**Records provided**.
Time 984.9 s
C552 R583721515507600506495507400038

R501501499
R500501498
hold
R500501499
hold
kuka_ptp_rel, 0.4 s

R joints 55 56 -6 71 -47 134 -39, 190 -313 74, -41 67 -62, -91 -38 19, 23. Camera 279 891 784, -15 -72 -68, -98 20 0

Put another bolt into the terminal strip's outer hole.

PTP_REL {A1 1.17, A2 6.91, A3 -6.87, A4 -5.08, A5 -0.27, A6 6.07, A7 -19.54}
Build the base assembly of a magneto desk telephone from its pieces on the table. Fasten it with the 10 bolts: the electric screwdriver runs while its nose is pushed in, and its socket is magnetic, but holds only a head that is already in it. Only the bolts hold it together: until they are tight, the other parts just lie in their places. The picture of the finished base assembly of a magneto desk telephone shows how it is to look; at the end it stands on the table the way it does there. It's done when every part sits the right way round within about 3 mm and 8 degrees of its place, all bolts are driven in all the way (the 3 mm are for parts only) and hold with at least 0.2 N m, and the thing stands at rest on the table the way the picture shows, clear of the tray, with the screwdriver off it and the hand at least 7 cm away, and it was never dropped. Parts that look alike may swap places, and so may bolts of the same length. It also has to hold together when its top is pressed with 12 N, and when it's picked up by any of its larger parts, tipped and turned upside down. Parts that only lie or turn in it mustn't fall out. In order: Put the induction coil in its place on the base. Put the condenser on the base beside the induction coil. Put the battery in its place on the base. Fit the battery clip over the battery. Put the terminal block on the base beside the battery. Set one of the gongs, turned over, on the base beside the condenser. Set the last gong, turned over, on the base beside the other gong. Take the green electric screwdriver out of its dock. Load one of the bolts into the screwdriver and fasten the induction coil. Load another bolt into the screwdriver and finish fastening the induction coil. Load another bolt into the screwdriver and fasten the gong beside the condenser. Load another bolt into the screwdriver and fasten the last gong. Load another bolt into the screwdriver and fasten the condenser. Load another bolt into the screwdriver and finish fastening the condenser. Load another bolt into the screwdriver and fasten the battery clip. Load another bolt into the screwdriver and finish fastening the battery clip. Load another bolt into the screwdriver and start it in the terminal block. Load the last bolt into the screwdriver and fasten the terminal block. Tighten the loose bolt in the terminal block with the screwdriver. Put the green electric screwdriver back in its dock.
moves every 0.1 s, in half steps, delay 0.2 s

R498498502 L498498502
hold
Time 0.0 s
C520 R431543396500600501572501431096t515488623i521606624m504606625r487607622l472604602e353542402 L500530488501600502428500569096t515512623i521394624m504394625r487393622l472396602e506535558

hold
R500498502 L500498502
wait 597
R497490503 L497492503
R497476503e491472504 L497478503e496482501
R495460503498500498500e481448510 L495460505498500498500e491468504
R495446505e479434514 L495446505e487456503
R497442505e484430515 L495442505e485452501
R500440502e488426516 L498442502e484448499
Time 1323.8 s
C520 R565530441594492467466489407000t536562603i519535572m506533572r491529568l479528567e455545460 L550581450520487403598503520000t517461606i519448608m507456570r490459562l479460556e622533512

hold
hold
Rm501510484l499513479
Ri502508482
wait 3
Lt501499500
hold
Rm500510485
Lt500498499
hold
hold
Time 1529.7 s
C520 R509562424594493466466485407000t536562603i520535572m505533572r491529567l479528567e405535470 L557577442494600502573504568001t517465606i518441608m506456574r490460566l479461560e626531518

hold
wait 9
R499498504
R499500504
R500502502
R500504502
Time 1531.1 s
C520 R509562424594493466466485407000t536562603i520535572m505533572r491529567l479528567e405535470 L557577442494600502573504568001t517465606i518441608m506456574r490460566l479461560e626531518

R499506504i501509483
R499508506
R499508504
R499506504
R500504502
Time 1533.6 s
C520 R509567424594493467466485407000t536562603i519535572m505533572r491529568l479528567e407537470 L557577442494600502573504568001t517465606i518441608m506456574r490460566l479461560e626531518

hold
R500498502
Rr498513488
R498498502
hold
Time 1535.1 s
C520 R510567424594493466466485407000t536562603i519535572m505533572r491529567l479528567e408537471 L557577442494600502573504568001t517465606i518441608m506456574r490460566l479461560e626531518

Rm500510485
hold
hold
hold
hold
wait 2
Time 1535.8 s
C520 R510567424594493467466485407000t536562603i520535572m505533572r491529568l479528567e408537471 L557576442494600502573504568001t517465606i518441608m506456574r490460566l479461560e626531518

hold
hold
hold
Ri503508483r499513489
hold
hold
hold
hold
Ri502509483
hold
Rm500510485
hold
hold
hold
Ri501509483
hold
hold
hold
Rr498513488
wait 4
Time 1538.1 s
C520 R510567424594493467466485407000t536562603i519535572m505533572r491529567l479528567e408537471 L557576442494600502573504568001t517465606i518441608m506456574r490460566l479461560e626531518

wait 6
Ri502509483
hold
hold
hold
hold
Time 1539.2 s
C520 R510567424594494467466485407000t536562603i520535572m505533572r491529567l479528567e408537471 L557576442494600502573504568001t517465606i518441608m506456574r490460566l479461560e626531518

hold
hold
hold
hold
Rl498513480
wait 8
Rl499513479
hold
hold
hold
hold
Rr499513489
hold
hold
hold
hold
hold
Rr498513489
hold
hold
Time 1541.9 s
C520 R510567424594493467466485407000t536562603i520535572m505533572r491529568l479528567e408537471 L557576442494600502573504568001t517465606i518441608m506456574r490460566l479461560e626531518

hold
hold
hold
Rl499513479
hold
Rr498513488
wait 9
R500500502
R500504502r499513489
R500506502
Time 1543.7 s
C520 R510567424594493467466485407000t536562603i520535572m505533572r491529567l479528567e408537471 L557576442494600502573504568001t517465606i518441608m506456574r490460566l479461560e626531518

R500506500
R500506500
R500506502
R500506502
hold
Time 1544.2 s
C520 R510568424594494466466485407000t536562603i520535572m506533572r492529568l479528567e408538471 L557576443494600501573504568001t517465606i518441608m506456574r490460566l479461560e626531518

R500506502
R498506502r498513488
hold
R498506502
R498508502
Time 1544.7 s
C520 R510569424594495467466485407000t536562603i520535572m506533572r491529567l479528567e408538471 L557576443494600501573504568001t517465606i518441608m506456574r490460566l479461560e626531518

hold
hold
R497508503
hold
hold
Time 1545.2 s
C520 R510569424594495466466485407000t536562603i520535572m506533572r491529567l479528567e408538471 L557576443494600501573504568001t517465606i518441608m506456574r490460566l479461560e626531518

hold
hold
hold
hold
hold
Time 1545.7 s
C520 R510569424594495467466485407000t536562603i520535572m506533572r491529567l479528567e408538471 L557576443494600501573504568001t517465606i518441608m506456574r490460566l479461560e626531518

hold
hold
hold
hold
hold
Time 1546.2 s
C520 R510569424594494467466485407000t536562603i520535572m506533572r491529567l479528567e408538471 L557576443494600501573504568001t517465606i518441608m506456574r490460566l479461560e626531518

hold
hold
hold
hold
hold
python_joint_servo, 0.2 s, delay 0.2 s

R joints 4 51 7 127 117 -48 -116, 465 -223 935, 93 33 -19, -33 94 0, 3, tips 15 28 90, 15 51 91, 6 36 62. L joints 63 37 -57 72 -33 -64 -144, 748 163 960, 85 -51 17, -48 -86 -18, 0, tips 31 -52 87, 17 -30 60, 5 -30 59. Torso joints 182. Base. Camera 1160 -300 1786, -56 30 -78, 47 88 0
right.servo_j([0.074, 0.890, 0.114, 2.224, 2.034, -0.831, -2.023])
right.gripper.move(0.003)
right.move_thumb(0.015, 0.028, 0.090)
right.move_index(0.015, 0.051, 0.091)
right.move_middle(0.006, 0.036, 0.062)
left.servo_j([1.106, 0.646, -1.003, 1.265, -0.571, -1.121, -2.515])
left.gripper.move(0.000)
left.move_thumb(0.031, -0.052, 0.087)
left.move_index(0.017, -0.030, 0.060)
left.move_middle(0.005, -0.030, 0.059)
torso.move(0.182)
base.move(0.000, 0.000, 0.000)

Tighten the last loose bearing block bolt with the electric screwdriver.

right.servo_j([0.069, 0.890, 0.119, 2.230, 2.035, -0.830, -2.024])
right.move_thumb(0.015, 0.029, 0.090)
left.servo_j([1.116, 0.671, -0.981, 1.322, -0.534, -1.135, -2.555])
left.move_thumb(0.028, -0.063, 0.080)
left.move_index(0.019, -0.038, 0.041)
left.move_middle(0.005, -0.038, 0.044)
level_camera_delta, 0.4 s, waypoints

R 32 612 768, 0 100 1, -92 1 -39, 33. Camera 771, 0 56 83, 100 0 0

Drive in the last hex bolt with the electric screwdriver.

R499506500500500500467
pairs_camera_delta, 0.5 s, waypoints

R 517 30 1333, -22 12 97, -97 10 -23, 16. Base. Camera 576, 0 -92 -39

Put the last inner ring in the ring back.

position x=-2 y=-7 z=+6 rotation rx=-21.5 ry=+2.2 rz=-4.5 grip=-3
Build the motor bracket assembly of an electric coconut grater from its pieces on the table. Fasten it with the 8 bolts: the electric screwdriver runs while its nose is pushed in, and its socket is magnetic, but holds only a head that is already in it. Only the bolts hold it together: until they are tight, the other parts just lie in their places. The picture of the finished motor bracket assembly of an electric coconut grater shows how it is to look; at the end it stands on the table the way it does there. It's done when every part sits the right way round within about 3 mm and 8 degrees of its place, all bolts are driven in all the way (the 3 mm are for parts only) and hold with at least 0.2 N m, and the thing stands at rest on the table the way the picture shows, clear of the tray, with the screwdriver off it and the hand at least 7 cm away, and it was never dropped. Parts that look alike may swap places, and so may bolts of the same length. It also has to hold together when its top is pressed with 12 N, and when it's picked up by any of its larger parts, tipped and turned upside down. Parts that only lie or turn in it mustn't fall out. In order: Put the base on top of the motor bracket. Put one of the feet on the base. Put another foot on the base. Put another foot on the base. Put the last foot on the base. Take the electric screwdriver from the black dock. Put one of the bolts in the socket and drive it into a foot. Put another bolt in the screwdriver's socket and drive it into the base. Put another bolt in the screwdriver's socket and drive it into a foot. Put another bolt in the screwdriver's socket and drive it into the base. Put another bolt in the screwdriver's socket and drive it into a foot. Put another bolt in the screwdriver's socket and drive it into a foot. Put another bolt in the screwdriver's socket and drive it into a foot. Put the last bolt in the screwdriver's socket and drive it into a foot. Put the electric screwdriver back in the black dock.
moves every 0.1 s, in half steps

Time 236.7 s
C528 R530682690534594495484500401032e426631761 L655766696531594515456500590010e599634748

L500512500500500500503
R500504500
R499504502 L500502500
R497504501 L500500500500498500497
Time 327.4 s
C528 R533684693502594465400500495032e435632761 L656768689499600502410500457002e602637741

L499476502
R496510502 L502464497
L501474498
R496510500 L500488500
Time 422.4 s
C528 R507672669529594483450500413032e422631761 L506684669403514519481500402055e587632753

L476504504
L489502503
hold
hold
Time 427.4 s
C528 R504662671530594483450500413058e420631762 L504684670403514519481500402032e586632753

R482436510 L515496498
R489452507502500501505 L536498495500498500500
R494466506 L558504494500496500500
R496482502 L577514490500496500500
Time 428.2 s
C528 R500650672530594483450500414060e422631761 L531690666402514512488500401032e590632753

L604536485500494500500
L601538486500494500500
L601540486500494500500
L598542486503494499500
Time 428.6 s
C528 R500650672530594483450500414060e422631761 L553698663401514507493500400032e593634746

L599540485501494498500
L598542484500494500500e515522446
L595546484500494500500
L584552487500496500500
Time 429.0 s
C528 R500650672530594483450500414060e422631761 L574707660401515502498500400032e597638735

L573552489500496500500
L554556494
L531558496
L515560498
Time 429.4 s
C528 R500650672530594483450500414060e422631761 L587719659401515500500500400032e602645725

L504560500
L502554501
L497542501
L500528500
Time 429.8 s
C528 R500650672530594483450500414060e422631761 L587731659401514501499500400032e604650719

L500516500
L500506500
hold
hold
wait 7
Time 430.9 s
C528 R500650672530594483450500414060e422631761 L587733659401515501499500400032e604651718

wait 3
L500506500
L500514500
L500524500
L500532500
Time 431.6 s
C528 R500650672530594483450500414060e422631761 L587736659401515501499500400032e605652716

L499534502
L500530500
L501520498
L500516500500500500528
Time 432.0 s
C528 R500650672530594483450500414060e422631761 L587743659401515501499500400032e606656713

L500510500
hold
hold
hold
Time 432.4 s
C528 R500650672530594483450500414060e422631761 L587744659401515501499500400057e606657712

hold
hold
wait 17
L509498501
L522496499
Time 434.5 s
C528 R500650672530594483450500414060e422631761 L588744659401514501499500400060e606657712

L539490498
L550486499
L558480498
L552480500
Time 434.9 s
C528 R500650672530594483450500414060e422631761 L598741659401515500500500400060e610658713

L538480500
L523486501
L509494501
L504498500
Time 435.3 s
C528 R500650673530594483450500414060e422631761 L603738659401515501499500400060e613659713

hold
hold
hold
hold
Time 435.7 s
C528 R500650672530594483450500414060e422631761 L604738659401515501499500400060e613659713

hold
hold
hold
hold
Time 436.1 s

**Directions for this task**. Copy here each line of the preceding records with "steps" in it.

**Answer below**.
moves every 0.1 s, in half steps, delay 0.2 s
moves every 0.1 s, in half steps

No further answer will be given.